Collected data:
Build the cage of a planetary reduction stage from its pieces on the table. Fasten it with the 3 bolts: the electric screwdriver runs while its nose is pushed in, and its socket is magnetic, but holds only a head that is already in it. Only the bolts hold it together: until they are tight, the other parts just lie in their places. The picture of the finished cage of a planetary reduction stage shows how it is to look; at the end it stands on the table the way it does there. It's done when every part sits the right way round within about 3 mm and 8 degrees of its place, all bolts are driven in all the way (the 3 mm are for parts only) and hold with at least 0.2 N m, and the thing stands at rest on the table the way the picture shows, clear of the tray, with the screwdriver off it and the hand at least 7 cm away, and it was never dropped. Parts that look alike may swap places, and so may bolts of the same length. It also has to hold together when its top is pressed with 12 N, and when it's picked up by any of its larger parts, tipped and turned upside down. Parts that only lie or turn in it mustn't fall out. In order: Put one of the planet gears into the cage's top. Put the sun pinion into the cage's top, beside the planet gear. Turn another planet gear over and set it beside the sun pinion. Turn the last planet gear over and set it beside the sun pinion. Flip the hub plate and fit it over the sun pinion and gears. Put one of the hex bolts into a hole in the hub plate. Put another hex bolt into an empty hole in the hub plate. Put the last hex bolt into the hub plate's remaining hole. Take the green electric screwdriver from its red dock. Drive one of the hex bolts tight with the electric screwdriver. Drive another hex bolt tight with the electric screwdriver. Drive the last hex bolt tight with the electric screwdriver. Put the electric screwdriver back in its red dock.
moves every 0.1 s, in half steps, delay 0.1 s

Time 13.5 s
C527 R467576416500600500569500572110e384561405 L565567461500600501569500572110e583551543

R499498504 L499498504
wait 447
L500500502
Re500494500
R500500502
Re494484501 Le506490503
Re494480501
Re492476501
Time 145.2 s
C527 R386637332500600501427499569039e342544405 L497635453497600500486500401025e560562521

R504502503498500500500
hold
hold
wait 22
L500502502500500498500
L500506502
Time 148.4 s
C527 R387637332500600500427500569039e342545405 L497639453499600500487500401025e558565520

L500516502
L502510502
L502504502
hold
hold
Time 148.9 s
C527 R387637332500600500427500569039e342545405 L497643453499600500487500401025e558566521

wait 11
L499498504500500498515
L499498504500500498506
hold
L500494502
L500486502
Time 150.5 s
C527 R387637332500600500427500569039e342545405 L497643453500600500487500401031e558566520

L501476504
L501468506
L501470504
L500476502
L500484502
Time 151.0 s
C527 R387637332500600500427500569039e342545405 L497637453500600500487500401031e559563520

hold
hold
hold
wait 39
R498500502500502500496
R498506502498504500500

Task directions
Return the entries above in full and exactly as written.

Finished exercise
Build the cage of a planetary reduction stage from its pieces on the table. Fasten it with the 3 bolts: the electric screwdriver runs while its nose is pushed in, and its socket is magnetic, but holds only a head that is already in it. Only the bolts hold it together: until they are tight, the other parts just lie in their places. The picture of the finished cage of a planetary reduction stage shows how it is to look; at the end it stands on the table the way it does there. It's done when every part sits the right way round within about 3 mm and 8 degrees of its place, all bolts are driven in all the way (the 3 mm are for parts only) and hold with at least 0.2 N m, and the thing stands at rest on the table the way the picture shows, clear of the tray, with the screwdriver off it and the hand at least 7 cm away, and it was never dropped. Parts that look alike may swap places, and so may bolts of the same length. It also has to hold together when its top is pressed with 12 N, and when it's picked up by any of its larger parts, tipped and turned upside down. Parts that only lie or turn in it mustn't fall out. In order: Put one of the planet gears into the cage's top. Put the sun pinion into the cage's top, beside the planet gear. Turn another planet gear over and set it beside the sun pinion. Turn the last planet gear over and set it beside the sun pinion. Flip the hub plate and fit it over the sun pinion and gears. Put one of the hex bolts into a hole in the hub plate. Put another hex bolt into an empty hole in the hub plate. Put the last hex bolt into the hub plate's remaining hole. Take the green electric screwdriver from its red dock. Drive one of the hex bolts tight with the electric screwdriver. Drive another hex bolt tight with the electric screwdriver. Drive the last hex bolt tight with the electric screwdriver. Put the electric screwdriver back in its red dock.
moves every 0.1 s, in half steps, delay 0.1 s

Time 13.5 s
C527 R467576416500600500569500572110e384561405 L565567461500600501569500572110e583551543

R499498504 L499498504
wait 447
L500500502
Re500494500
R500500502
Re494484501 Le506490503
Re494480501
Re492476501
Time 145.2 s
C527 R386637332500600501427499569039e342544405 L497635453497600500486500401025e560562521

R504502503498500500500
hold
hold
wait 22
L500502502500500498500
L500506502
Time 148.4 s
C527 R387637332500600500427500569039e342545405 L497639453499600500487500401025e558565520

L500516502
L502510502
L502504502
hold
hold
Time 148.9 s
C527 R387637332500600500427500569039e342545405 L497643453499600500487500401025e558566521

wait 11
L499498504500500498515
L499498504500500498506
hold
L500494502
L500486502
Time 150.5 s
C527 R387637332500600500427500569039e342545405 L497643453500600500487500401031e558566520

L501476504
L501468506
L501470504
L500476502
L500484502
Time 151.0 s
C527 R387637332500600500427500569039e342545405 L497637453500600500487500401031e559563520

hold
hold
hold
wait 39
R498500502500502500496
R498506502498504500500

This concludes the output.